Na frente ribeirinha da vila de Alcochete, há segredos que resistem ao tempo. Um deles é a Igreja de Nossa Senhora da Vida, edificada na segunda metade do século XVI e reaberta ao público no final de 2023, após obras de requalificação financiadas pelo Fundo Rainha Dona Leonor (186 mil euros) e Misericórdia de Alcochete, no valor total de 330 mil euros.

Após “incansáveis tarefas”, ao longo de mais de quatro anos, a provedora congratulou-se com o resultado desta empreitada, mas admitiu ao VM a sua preocupação com os encargos decorrentes da reabilitação e manutenção do edifício. “Foi para a anterior Mesa Administrativa uma deliberação difícil, discutível, mas corajosa perante os encargos financeiros assumidos com enorme esforço face aos parcos rendimentos da instituição”, proferiu no discurso de inauguração, a 9 de dezembro de 2023. Maria Manuela Boieiro lamentou ainda a falta de apoio financeiro do município na recuperação de uma capela “cujo valor histórico é indiscutível e faz parte da memória coletiva dos alcochetanos”.
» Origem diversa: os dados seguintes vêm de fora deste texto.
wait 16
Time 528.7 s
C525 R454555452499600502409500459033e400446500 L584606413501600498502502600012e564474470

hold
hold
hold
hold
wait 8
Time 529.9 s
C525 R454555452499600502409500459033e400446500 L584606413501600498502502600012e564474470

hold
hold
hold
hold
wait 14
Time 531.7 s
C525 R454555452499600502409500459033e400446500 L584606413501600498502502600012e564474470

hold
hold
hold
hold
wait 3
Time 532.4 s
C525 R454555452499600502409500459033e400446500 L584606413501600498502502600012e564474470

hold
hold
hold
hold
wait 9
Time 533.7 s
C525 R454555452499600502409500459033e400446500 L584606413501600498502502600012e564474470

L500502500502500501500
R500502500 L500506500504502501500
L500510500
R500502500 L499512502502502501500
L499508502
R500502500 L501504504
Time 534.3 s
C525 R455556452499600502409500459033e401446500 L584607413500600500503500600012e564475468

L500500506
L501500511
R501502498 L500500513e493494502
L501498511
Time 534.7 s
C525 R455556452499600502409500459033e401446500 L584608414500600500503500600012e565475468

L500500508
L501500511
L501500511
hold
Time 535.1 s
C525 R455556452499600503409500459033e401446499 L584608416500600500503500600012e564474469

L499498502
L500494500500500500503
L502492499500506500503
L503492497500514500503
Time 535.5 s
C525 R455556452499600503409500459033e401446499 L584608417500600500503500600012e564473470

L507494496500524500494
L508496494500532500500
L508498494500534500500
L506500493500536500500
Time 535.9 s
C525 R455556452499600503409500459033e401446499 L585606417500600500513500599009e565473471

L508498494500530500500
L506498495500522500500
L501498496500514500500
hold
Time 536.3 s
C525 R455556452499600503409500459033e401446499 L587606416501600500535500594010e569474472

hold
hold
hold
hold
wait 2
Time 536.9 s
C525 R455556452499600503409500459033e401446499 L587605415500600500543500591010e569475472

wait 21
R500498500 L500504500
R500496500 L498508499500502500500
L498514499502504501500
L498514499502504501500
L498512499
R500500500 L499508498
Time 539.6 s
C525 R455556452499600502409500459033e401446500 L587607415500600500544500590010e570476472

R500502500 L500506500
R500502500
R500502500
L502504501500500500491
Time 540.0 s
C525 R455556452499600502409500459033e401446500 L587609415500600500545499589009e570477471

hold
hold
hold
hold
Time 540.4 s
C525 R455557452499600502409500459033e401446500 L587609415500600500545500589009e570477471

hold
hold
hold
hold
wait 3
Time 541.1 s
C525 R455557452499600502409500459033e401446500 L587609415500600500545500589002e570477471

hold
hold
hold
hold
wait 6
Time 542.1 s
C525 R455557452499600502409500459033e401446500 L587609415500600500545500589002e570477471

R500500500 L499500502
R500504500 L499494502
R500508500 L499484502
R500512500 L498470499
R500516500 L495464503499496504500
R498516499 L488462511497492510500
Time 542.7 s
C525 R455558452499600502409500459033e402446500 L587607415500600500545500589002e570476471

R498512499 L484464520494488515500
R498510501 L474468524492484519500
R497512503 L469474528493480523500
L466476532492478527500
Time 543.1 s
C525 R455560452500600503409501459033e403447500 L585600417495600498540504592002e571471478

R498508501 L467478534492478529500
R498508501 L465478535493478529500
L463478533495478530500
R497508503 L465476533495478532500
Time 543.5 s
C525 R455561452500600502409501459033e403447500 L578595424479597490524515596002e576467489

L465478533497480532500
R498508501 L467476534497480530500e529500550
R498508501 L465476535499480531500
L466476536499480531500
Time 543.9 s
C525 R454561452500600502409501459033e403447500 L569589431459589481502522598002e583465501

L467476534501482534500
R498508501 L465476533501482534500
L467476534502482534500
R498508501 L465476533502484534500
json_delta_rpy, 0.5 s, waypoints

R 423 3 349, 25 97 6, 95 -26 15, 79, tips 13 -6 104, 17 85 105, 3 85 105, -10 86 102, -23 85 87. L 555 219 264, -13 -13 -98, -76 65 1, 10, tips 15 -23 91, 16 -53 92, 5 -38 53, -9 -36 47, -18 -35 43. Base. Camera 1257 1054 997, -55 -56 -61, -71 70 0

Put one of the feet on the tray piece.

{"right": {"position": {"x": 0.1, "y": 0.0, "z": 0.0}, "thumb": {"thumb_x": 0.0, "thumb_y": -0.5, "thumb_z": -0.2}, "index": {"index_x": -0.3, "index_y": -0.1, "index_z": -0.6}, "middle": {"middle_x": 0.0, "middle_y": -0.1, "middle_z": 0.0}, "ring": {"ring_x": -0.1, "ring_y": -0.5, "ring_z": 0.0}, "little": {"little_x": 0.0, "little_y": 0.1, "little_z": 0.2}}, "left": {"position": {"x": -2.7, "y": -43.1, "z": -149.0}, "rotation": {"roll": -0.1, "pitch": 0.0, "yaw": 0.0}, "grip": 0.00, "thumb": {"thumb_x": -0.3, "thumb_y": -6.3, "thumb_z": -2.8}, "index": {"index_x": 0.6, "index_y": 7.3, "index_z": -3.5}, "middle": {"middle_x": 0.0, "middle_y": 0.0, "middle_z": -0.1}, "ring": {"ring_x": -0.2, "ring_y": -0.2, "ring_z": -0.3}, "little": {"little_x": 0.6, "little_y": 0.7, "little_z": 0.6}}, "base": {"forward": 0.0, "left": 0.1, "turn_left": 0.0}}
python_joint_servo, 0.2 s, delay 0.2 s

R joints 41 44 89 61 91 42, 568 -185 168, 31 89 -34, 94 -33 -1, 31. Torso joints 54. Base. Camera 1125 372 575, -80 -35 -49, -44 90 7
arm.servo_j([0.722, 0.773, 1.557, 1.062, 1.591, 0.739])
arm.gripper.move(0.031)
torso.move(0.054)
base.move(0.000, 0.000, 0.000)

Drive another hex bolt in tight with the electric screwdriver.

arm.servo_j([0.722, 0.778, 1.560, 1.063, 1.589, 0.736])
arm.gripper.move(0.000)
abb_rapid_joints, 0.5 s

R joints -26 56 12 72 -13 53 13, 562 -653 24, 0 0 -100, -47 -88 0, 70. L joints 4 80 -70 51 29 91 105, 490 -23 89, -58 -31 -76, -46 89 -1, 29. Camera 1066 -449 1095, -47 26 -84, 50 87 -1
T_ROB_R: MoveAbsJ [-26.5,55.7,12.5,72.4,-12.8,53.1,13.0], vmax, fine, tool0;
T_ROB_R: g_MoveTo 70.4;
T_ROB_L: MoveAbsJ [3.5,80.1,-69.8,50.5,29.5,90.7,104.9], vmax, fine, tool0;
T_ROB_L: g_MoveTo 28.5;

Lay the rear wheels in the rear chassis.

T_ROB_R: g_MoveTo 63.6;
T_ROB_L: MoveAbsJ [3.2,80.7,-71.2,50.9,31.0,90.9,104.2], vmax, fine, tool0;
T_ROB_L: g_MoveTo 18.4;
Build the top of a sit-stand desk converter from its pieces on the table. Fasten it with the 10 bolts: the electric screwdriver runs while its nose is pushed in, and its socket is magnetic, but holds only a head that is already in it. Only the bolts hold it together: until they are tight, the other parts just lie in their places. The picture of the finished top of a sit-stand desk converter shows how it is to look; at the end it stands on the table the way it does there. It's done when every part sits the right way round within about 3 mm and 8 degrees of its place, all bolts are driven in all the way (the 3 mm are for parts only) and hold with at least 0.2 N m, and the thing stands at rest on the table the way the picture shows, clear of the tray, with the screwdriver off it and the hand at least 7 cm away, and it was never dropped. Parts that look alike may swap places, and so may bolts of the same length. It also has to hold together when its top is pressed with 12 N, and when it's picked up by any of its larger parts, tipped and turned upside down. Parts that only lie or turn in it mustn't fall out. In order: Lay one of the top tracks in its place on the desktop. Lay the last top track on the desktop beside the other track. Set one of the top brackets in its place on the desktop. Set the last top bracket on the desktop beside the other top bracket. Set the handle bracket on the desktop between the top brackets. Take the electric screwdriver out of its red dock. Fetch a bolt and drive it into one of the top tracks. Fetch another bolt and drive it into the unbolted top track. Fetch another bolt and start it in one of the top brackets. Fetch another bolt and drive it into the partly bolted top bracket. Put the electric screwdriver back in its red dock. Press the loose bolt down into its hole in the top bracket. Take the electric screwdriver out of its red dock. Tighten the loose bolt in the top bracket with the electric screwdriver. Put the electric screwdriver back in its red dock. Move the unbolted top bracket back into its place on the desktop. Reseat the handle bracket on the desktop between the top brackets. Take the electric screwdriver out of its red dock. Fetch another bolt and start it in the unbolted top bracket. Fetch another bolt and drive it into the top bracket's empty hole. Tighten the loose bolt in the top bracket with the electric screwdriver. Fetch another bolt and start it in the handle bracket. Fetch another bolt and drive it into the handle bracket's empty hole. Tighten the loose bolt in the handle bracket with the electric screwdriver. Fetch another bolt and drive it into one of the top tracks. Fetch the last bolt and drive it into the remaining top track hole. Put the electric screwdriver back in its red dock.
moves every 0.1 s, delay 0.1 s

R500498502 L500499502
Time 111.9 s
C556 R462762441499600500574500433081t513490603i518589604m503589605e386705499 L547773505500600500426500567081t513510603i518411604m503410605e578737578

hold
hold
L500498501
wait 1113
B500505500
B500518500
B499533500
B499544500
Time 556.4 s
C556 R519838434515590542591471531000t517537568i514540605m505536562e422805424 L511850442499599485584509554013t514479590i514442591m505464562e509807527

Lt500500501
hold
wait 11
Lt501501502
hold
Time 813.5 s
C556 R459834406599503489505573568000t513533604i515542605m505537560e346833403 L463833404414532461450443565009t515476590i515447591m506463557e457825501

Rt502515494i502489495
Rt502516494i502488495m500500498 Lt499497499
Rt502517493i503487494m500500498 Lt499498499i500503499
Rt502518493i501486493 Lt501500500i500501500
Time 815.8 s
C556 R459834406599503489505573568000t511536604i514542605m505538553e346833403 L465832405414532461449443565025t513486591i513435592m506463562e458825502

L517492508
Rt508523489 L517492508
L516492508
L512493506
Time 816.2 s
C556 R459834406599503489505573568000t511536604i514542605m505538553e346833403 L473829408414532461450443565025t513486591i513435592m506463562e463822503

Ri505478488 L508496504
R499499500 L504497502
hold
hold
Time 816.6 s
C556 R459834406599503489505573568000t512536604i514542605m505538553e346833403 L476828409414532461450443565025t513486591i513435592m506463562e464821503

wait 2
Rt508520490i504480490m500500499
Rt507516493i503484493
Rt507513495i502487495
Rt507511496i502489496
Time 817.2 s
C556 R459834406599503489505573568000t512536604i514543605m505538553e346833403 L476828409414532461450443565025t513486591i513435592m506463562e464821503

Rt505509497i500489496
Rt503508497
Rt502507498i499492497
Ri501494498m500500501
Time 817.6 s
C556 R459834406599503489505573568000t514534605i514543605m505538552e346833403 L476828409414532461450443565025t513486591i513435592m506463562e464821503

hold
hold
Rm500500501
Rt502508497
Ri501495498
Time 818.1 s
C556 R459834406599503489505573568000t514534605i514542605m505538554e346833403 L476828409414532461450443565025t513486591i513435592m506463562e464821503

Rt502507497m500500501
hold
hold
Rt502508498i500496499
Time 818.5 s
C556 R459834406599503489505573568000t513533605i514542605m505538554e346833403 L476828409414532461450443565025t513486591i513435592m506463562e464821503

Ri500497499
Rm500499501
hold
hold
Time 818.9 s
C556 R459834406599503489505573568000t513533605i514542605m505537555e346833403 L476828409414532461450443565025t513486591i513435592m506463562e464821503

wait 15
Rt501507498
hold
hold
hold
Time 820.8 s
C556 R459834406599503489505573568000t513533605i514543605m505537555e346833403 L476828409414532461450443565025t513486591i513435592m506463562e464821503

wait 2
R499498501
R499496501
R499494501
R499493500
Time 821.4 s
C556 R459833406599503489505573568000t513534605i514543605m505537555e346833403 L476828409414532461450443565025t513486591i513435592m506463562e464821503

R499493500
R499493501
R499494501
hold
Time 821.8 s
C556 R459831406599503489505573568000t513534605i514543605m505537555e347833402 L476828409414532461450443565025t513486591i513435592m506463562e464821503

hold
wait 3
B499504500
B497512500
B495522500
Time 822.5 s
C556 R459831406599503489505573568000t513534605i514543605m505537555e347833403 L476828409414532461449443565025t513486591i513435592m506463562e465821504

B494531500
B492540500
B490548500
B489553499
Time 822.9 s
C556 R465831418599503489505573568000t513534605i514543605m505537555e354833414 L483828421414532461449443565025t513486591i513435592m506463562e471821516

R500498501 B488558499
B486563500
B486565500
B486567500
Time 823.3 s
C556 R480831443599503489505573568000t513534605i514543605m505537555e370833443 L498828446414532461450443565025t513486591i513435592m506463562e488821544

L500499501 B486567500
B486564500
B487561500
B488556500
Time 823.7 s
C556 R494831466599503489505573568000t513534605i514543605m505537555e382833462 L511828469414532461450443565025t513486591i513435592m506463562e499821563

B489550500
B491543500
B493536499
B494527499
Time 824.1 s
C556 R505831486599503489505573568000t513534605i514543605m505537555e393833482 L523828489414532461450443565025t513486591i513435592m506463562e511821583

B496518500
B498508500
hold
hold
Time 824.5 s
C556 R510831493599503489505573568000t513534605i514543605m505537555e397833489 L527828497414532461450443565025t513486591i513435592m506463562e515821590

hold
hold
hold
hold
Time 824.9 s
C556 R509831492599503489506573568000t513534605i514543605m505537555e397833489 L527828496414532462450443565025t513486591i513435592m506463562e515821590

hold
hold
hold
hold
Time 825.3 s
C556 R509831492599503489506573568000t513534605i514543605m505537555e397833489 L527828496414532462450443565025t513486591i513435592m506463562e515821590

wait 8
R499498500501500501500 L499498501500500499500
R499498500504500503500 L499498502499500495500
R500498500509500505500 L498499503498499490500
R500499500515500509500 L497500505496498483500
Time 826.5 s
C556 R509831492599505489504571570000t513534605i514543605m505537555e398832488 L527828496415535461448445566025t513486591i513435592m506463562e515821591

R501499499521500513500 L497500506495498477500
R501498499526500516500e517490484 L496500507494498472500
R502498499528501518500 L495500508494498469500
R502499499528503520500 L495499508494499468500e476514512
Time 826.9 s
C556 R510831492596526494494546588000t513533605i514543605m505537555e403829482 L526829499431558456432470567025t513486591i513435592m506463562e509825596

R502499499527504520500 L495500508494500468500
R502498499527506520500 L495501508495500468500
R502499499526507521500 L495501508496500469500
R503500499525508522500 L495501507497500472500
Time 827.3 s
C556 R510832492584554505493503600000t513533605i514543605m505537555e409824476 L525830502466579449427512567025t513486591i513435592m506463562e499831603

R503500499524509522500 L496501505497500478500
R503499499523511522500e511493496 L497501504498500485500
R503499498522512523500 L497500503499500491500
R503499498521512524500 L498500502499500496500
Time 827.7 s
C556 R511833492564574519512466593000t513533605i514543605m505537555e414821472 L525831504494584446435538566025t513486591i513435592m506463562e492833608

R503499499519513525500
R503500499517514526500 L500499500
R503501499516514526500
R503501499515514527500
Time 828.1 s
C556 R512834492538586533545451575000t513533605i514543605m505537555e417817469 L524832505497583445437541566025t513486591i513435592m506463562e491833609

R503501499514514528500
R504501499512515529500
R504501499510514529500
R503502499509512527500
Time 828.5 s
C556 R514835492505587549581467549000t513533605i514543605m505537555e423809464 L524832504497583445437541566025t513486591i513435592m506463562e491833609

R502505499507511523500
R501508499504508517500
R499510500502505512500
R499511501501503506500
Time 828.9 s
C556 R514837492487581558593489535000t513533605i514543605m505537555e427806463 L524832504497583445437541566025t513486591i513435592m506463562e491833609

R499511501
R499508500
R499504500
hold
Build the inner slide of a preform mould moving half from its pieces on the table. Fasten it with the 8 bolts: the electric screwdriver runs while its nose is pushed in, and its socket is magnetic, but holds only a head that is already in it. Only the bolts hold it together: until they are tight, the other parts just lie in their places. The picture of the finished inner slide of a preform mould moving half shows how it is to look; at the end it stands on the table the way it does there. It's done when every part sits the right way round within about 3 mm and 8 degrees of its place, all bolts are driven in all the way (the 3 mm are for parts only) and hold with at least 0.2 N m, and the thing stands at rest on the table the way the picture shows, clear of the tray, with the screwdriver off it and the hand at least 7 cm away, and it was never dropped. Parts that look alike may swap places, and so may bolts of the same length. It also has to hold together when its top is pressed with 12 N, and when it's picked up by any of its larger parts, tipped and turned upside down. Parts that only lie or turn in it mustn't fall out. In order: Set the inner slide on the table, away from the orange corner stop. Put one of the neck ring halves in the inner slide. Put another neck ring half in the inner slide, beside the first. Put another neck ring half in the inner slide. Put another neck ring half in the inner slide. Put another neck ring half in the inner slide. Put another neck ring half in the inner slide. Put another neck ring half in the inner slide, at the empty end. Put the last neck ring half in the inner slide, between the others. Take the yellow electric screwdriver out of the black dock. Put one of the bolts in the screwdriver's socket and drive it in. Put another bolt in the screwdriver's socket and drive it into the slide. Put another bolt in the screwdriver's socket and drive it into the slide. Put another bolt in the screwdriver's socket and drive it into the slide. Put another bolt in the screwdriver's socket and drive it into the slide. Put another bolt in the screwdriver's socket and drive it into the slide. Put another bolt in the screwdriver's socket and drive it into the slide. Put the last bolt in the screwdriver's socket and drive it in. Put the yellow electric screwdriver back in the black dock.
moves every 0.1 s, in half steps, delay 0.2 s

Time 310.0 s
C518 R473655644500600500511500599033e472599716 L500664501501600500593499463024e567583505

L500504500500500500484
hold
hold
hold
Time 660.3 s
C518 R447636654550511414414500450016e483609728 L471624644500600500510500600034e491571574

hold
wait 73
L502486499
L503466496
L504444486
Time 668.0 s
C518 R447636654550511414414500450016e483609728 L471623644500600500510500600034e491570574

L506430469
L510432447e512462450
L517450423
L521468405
O início da obra gerou surpresa entre a população, que reagiu com “admiração e esperança porque a capela está muito ligada à sua vida”, constatou a provedora. Dois dias após a inauguração, as portas abertas chamaram a atenção dos habitantes que pediram para entrar e conhecer o espaço. “Moro cá há tanto tempo e nunca vi esta igreja aberta. Está muito bem, gostei de ver. Muitos parabéns!”, exclamou uma alcochetana, que mora nas redondezas, na companhia de uma vizinha de 75 anos que “mora aqui há 60 anos” e só hoje a viu por dentro.

O edifício, classificado como monumento nacional em 1996, foi construído em 1577 por um médico de Alcochete, Afonso de Figueira, e a sua mulher, Júlia de Carvalho, que se encontram sepultados junto ao altar-mor e doaram o templo à Misericórdia. No século XVII, esta antiga ermida, de invocação ao Espírito Santo, passa a designar-se de Nossa Senhora da Vida, por influência de Nuno Álvares Pereira, e em 1758 as paredes da nave foram revestidas por azulejos, com representação de cenas da vida da Virgem, adquiridos a um azulejador de Lisboa.

A requalificação deste conjunto azulejar foi uma das tarefas mais exigentes em todo o processo devido à falta de azulejos e condições ambientais do local. “Faltavam 80% dos azulejos originais e o salitre e a humidade faziam saltar os azulejos. Quinze dias depois de os fixarem estava tudo caído no chão”, recordou a provedora, louvando a competência e dedicação da equipa que zelou pela conservação deste património histórico desde o telhado, aos altares, cúpula, paredes e azulejos. “Expressamos a todos vós o nosso apreço e reconhecimento”, reconheceu na cerimónia de inauguração.

Em relação ao horário de visitas e eucaristias, que suscitou muitas perguntas da comunidade, a provedora esclareceu que o objetivo, a médio prazo, é abrir portas para eventos culturais, casamentos e batizados da comunidade, em função da disponibilidade do pároco local.

Apesar da satisfação por ver o templo imaculado e repleto de visitantes, a provedora não esconde a sua preocupação com a manutenção do edifício, que se encontra a poucos metros do rio. Por enquanto a responsabilidade compete exclusivamente à Misericórdia de Alcochete, que contraiu um empréstimo bancário no valor de 140 mil euros para fazer face a estas despesas, mas Maria Manuela Boieiro considera que a “responsabilidade de cuidar destes monumentos que fazem parte da história de um povo devia competir também ao Estado”.

Na mesma frente ribeirinha, localiza-se a igreja da Misericórdia e respetivo núcleo de arte sacra, cuja gestão está a cargo do município, e mais adiante o Lar Barão Samora Correia, onde funcionam as respostas sociais de centro de dia, estrutura residencial, apoio domiciliário e cantina social. A este património, juntam-se alguns imóveis, uma herdade e duas antigas salinas, com rentabilidade reduzida. “Antigamente, o sal era ouro branco e a Misericórdia era próspera, mas deixámos de explorar no final dos anos 1960, devido a uma opção nacional de passar a importar sal, e hoje as duas marinhas são exploradas por uma empresa de aquacultura”, lamenta.